What is - , 07-11-2023

What Are 'Association Rules' for Social Scientists? a data mining discussion

Speaker(s):

Bio: Wendy Olsen has been working as a Professor of Socio-Economics at the University of Manchester, in the department of Social Statistics. She researches in development studies, sociology, and socio-economics. She focuses at present on explaining the hours that people work, and the diverse wage-rates. Her research thus covers employment, informal work, gender, and labour markets in India, South Asia, and the UK. She has also created new designs for 'mixed methods' research that include quantitative methods, in her book Systematic Mixed Methods Research, Palgrave, 2022. Key publications also include Data Collection (Sage, 2012), Rural Indian Social Relations (Oxford, 1996), and Realist Methodology (ed., 4 volumes, Sage, 2010). Her key theoretical frames include gender and development theory, institutional change, moral reasoning in relation to the use of quantitative data, and statistical methodology.

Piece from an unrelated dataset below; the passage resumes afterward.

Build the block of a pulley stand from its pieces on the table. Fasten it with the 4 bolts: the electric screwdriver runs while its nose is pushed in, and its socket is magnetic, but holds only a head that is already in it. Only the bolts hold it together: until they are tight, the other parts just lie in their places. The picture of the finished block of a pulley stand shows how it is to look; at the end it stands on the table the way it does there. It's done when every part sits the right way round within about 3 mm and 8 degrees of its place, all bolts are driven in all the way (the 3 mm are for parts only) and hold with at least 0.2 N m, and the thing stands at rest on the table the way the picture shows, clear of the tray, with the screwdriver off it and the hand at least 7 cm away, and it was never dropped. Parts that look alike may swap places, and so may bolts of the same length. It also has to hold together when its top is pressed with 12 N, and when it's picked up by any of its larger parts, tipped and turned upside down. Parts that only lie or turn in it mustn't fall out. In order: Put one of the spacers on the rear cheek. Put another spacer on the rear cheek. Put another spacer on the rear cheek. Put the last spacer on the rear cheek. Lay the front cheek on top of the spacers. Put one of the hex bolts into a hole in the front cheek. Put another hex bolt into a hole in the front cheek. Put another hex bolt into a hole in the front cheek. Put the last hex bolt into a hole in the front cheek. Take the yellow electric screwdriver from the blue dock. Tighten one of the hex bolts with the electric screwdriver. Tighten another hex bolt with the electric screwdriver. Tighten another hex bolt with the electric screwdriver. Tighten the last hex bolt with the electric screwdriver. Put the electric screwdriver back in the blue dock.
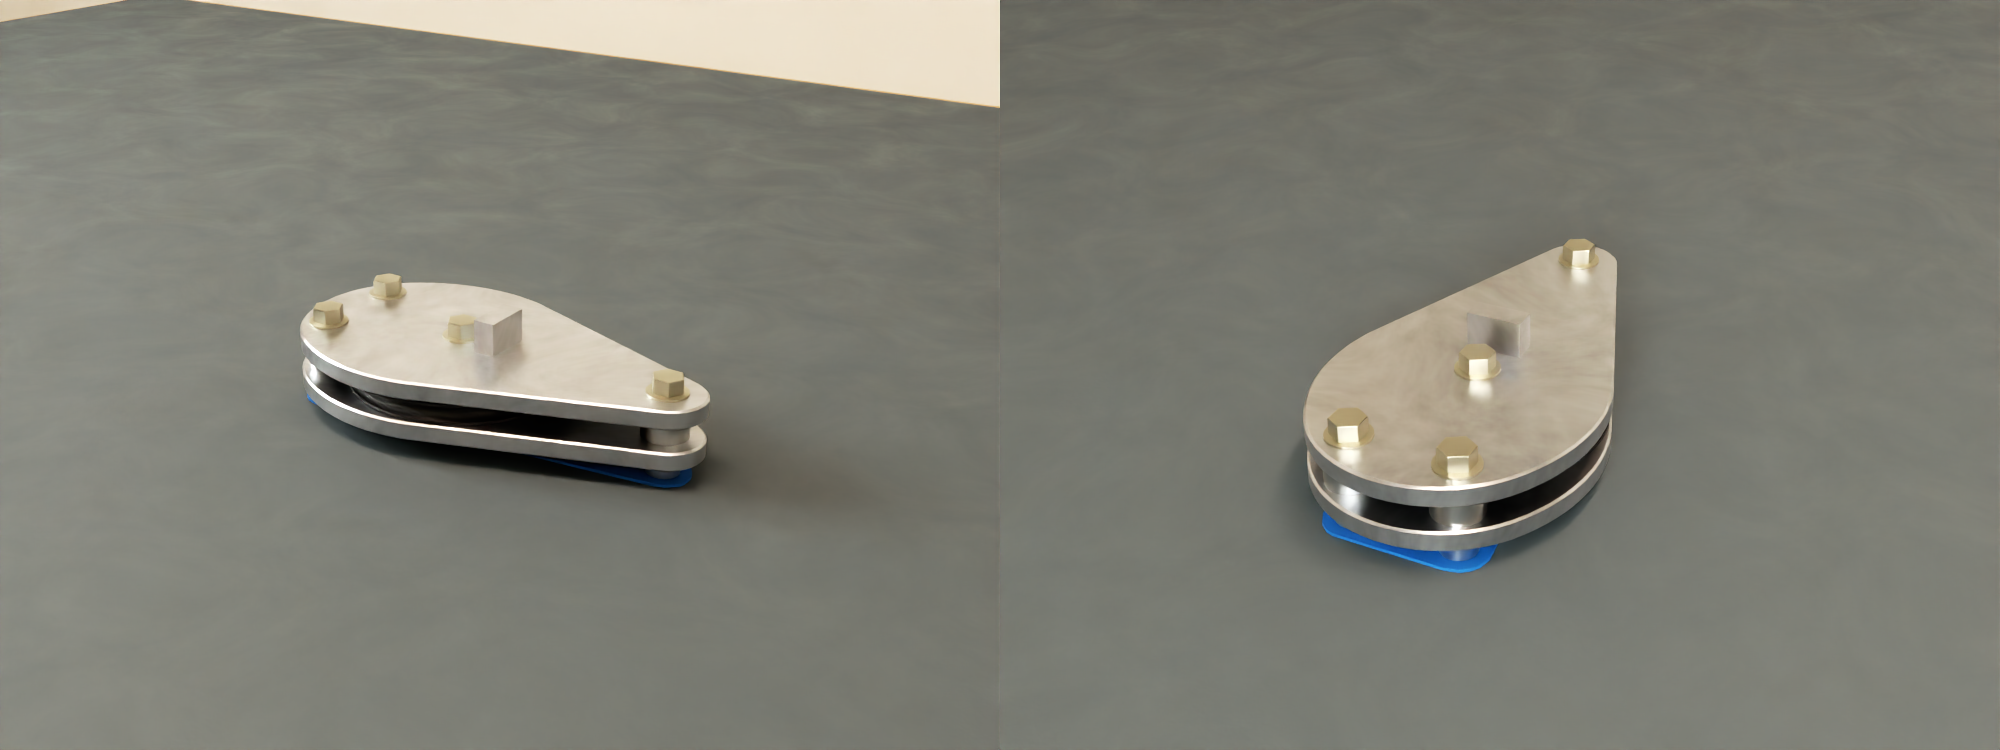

Profile is found at: https://research.manchester.ac.uk/en/persons/wendy-kay-olsen

Abstract:

Association rules are used in market research to help guide the strategy for marketing toward better sales and revenue. THe methods of 'association rules' discernment can be used to work out what factors can predict (or act as precursors of) other outcomes. These methods are occasionally used in social science. For example one study used association rules to find correlation of social group memberships and occupations, and another application would be to p redict occupational moves by the existing occupation and the spending pattern. In this workshop, I explore 'Consumer Expenditure Surveys' as a social-science data source and explain what 'association rules' are. When applying the association rules to variables, I use a hypothesis-testing approach. It is thus a supervised, social data analytics application. (By contrast, typical data-science methods of data mining are unsupervised. I explain all this terminology.) I show results for two settings: 1) Indian consumer data and the occupational groups for 2014/5, with adoption of mobile phones a key indicator on the consumer-spending side; and 2) Indian spending on a range of technical goods, which have very low cross-correlations. In the first setting association rules are useful but regression is a close alternative. In the second setting, I develop advice for data cleaning to discover patterns in a large-data context - yet not assuming unsupervised data mining. The workshop is open to all, no prerequisite knowledge.